Continuing with his planetary analogy, Varki first turned his energy towards the “tips of the trees” peaking off these planetary cells, called sialic acids. He observed that when some bone marrow cancer sufferers were administered with a horse serum to help restore their bone marrow, they inevitably developed an adverse reaction – not too dissimilar from the way human’s will reject someone else’s organ transplants.
Varki and other scientists took this lead and discovered that humans differed from every other species – even our genetic cousins, the great apes – in that we lack the gene to convert some of our sialic acid sugars into the form common in all other animals. In effect, human beings are an evolutionary outlier – a “sialic quirk” in the words of Varki.
The Difficult Life of an Outlier
Varki wanted to investigate this lead further, so he took off to The Yerkes National Primate Research Center in Atlanta to confirm some of his findings against our nearest genetic cousins, the Chimpanzee.
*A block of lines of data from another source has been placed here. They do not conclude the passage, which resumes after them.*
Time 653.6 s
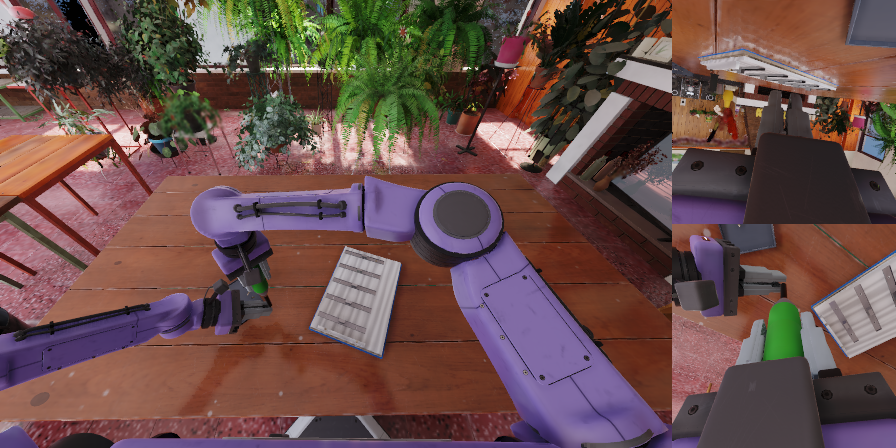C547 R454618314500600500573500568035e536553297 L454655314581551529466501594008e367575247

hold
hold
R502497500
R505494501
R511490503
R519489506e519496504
He compared known health statistics between the chimp and humans with some startling results.
Despite the fact our genetic code is 99% identical to that of a chimps, human populations tend to suffer from cancer at a rate over 20% while, in chimps, that rate is only 2-4%. And even though humans initially contracted HIV from chimps, when HIV is injected back into chimps, they are incapable of developing full-blown AIDS. Chimpanzees do not suffer from any of malaria’s effects. They don’t even have the same kind of heart attacks as humans, suffer from zero rheumatoid arthritis, etc. The list goes on.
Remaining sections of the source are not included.